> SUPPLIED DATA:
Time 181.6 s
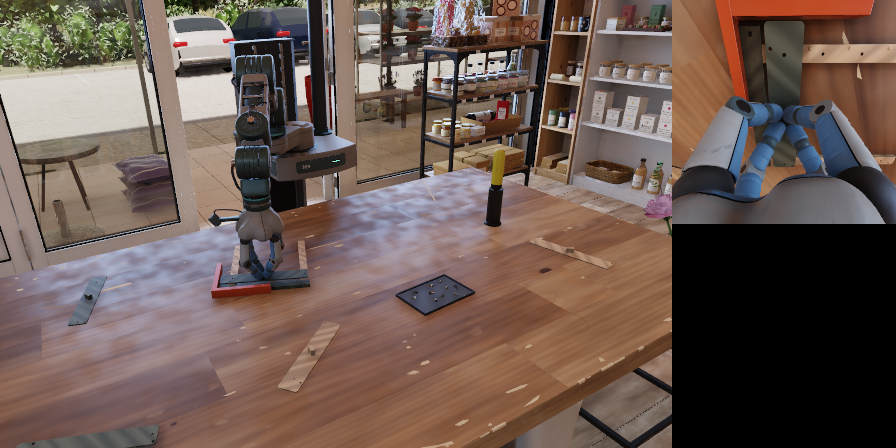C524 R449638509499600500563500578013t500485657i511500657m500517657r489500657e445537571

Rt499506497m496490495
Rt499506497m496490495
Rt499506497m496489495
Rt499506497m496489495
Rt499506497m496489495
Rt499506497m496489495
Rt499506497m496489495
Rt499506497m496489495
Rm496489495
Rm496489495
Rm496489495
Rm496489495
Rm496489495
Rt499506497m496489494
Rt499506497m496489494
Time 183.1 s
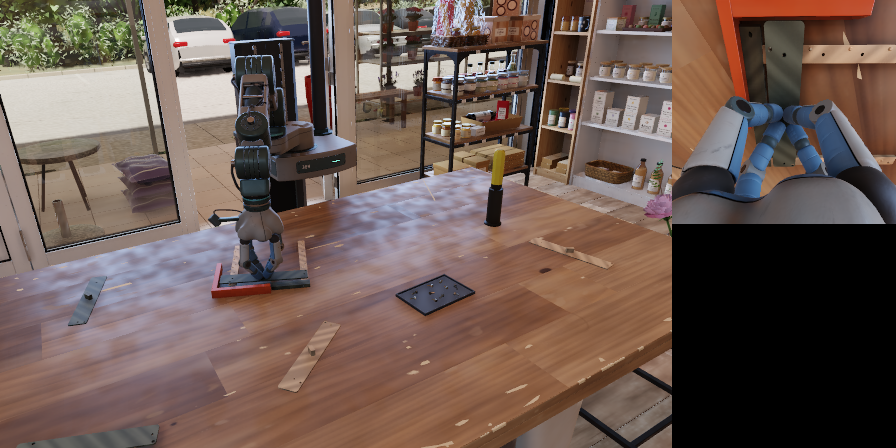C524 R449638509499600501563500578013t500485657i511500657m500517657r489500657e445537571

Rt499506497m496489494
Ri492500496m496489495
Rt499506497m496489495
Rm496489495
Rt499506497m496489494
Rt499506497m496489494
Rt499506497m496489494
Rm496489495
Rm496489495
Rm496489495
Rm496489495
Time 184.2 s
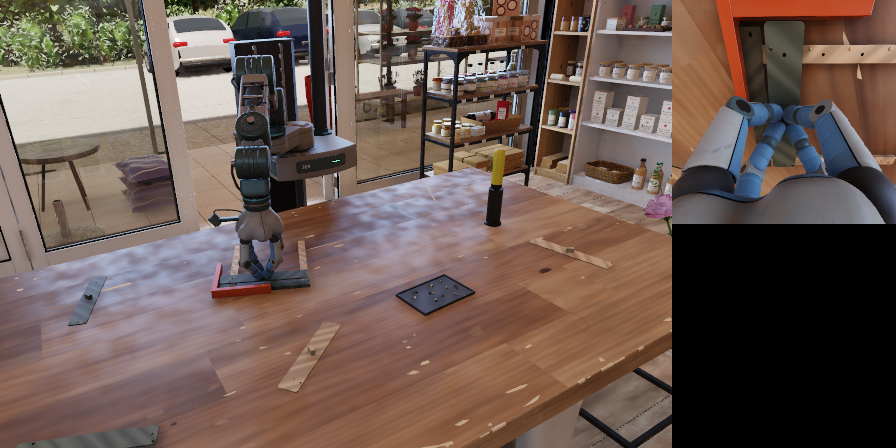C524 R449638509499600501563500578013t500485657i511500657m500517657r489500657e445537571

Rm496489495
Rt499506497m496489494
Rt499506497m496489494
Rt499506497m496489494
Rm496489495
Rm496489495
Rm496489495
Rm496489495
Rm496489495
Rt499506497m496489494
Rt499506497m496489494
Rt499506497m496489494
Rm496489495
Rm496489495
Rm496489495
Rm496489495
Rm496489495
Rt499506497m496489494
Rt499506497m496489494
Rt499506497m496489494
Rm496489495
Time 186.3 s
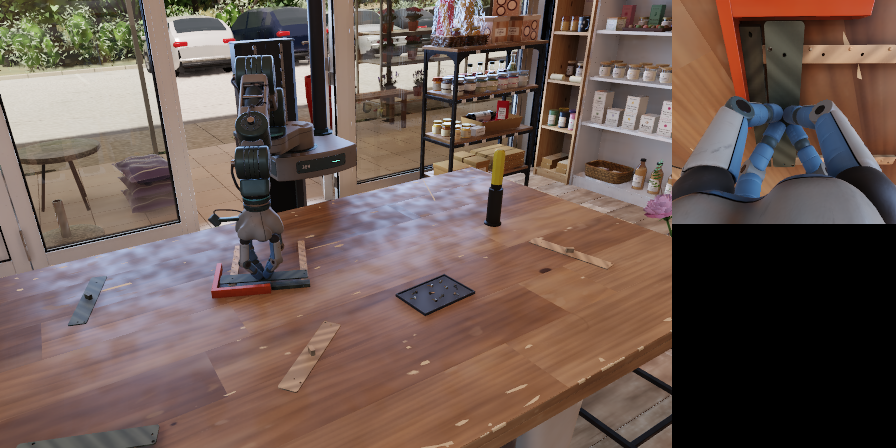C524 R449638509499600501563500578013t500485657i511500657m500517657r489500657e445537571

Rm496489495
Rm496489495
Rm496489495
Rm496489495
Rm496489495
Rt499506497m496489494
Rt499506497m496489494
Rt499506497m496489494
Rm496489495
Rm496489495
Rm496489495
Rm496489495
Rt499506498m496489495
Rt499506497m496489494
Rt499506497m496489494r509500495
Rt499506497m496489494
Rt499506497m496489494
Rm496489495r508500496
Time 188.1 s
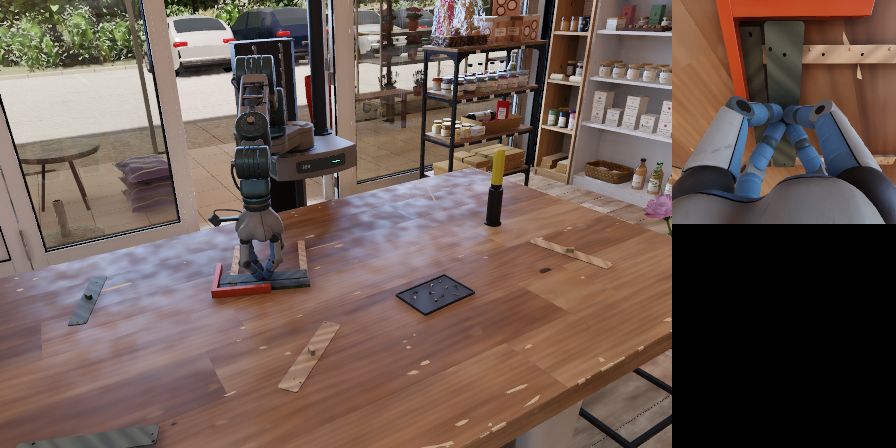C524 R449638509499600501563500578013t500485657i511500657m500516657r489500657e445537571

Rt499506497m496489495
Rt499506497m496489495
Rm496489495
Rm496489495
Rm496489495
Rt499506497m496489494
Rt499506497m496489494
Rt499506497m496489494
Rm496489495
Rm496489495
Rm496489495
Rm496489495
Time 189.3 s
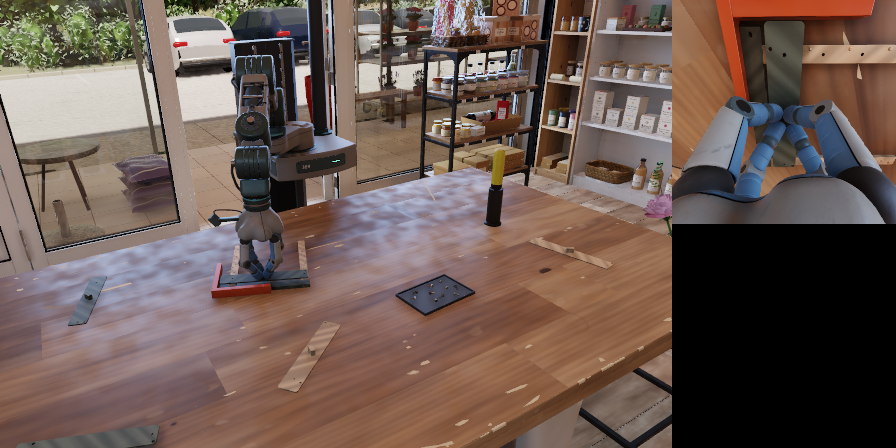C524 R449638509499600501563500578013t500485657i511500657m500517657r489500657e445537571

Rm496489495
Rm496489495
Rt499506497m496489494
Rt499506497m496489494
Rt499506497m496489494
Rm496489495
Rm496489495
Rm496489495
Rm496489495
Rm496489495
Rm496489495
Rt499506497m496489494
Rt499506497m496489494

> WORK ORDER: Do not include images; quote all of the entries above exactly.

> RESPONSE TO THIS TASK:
Time 181.6 s
C524 R449638509499600500563500578013t500485657i511500657m500517657r489500657e445537571

Rt499506497m496490495
Rt499506497m496490495
Rt499506497m496489495
Rt499506497m496489495
Rt499506497m496489495
Rt499506497m496489495
Rt499506497m496489495
Rt499506497m496489495
Rm496489495
Rm496489495
Rm496489495
Rm496489495
Rm496489495
Rt499506497m496489494
Rt499506497m496489494
Time 183.1 s
C524 R449638509499600501563500578013t500485657i511500657m500517657r489500657e445537571

Rt499506497m496489494
Ri492500496m496489495
Rt499506497m496489495
Rm496489495
Rt499506497m496489494
Rt499506497m496489494
Rt499506497m496489494
Rm496489495
Rm496489495
Rm496489495
Rm496489495
Time 184.2 s
C524 R449638509499600501563500578013t500485657i511500657m500517657r489500657e445537571

Rm496489495
Rt499506497m496489494
Rt499506497m496489494
Rt499506497m496489494
Rm496489495
Rm496489495
Rm496489495
Rm496489495
Rm496489495
Rt499506497m496489494
Rt499506497m496489494
Rt499506497m496489494
Rm496489495
Rm496489495
Rm496489495
Rm496489495
Rm496489495
Rt499506497m496489494
Rt499506497m496489494
Rt499506497m496489494
Rm496489495
Time 186.3 s
C524 R449638509499600501563500578013t500485657i511500657m500517657r489500657e445537571

Rm496489495
Rm496489495
Rm496489495
Rm496489495
Rm496489495
Rt499506497m496489494
Rt499506497m496489494
Rt499506497m496489494
Rm496489495
Rm496489495
Rm496489495
Rm496489495
Rt499506498m496489495
Rt499506497m496489494
Rt499506497m496489494r509500495
Rt499506497m496489494
Rt499506497m496489494
Rm496489495r508500496
Time 188.1 s
C524 R449638509499600501563500578013t500485657i511500657m500516657r489500657e445537571

Rt499506497m496489495
Rt499506497m496489495
Rm496489495
Rm496489495
Rm496489495
Rt499506497m496489494
Rt499506497m496489494
Rt499506497m496489494
Rm496489495
Rm496489495
Rm496489495
Rm496489495
Time 189.3 s
C524 R449638509499600501563500578013t500485657i511500657m500517657r489500657e445537571

Rm496489495
Rm496489495
Rt499506497m496489494
Rt499506497m496489494
Rt499506497m496489494
Rm496489495
Rm496489495
Rm496489495
Rm496489495
Rm496489495
Rm496489495
Rt499506497m496489494
Rt499506497m496489494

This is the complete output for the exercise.